ジャンボ~!
今日はとても興味深いアフリカ言語の本「アフリカのことばと社会」(三元社)をご紹
介します。
ブログ読者のみなさんから、時々ケニアやアフリカにかんするお問い合わせをいただ
きますが、そのなかに「ケニア語はなんですか?」というご質問がありました。
このお問い合わせには実はハッとしました。
ケニアに長く住んでいると、ケニアで使われる言語はそれぞれの部族語、国語はスワヒ
リ語、公用語は英語という認識があたりまえのようになっていますが、アフリカを知ら
ないひとにとっては、日本語やイタリア語のようにその国で話される言語はひとつと思
われて当然ですよね。
本書によると、現在全世界で話されている言語は6012あり、そのうちアフリカ大陸で話
されている言語は2092、実に世界の言語の3割以上がアフリカで話されているそうです。
すごーい!やはりアフリカは広大です。
拙ブログにてご紹介した品川大輔さんは本書第11章でケニア編を執筆されています。
ウガンダ編、タンザニア編もあり東アフリカの最新スワヒリ語状況がわかりとても興味
深いです。本書はアフリカ経験豊かな言語学者さんたちにより執筆編纂され以下全17章
で構成されています。
1章 アフリカにおける言語と社会 梶茂樹
2章 アフリカの言語問題 砂野幸稔
3章 言語の命を支える民族のアイデンティティ(ナイジェリア) 塩田勝彦
4章 英語主義か多言語主義か(ガーナ) 古閑恭子
5章 拡大するウォロフ語と重層的多言語状況の海に浮かぶフランス語(セネガル)
砂野幸稔
6章 ストリートで生成するスラング(コートジボワール) 鈴木裕之
7章 アフリカ諸語の有無が生む差異(カボ・ベルデとギニア・ビザウ)
市之瀬敦
8章 多言語使用と教育用言語を巡って(コンゴ民主共和国) 梶茂樹
9章 文字は誰のものか(エチオピア) 拓殖洋一
10章 数百万人の「マイノリティ」(エチオピア) 若狭基道
11章 言語的多様性とアイデンティティ,エスニシティ,そしてナショナリティ
(ケニア) 品川大輔
12章 多民族・多言語社会の諸相(ウガンダ) 宮崎久美子
13章 スワヒリ語の発展と民族語・英語との相克 (タンザニア)竹村景子・小森淳子
14章 未完の「国語(マダガスカル)」深澤秀夫
15章 動き続けるアフリカ諸語(ナミビア) 米田信子
16章 公用語政策の理想と現実(南アフリカ)神谷俊朗
17章 アメリカ手話とフランス語の接触が生んだ手話言語(フランス語圏西・中部
アフリカ)亀井伸考
広大なアフリカ大陸にすむ人々が多言語のふくざつな問題や多様な価値観をもつ隣人
とどのように折り合いをつけ暮らしているか、今の時代、本書からたいせつなヒントを
もらえそうです。
ナイロビ在住のかたは、本書を日本学術振興会ナイロビ研究連絡センター
(Tel 020-4442424)に併設された学術振興会ライブラリーにて貸出し閲覧できます。
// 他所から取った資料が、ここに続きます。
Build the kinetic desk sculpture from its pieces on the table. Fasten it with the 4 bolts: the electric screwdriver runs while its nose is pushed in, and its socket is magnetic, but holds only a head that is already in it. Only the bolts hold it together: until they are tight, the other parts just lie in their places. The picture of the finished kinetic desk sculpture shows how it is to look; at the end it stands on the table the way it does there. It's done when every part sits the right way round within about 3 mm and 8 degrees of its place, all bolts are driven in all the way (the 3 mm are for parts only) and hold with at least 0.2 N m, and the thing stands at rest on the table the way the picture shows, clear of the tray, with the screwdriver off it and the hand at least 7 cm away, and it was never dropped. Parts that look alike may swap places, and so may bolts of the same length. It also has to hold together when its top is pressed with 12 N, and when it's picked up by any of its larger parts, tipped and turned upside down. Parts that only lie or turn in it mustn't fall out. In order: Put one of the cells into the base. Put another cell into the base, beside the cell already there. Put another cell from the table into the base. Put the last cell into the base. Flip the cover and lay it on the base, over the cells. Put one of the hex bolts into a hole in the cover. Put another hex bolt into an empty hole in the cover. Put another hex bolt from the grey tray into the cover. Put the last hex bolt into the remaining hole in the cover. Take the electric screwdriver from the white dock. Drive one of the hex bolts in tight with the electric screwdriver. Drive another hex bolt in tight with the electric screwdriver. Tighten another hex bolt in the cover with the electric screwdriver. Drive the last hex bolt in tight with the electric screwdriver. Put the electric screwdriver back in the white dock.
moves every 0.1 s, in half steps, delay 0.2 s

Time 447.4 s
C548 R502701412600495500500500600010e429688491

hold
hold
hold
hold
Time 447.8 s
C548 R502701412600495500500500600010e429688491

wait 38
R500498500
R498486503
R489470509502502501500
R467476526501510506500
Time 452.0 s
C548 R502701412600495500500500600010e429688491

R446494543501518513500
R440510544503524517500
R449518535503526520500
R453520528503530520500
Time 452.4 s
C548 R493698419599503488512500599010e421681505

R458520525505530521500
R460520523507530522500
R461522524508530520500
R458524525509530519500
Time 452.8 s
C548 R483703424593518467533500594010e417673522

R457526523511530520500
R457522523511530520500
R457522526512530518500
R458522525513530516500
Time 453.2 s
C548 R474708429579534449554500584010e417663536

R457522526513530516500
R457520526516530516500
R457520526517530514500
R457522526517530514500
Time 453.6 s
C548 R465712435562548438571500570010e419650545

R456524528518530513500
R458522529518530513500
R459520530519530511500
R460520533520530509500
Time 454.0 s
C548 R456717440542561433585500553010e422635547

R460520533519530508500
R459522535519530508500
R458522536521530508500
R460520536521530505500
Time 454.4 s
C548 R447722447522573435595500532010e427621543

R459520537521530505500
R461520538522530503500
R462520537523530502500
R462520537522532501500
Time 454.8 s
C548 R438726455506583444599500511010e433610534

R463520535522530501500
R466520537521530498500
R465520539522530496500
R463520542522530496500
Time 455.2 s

アフリカ大陸の多様なことばと社会について書かれた本書、アフリカのことばに興味の
あるかたはぜひふれてみてくださいね。
さらにスワヒリ語ファンのみなさんにうれしいお知らせです♪
品川大輔さんが11月21日NHK Worldのスワヒリ語放送(現地時間6時半)に出演され
アフリカの多言語についてお話されます。海外向け番組ですが、短波を聞きそびれ
たかたはインターネットで一週間ずっと聞けるそうです。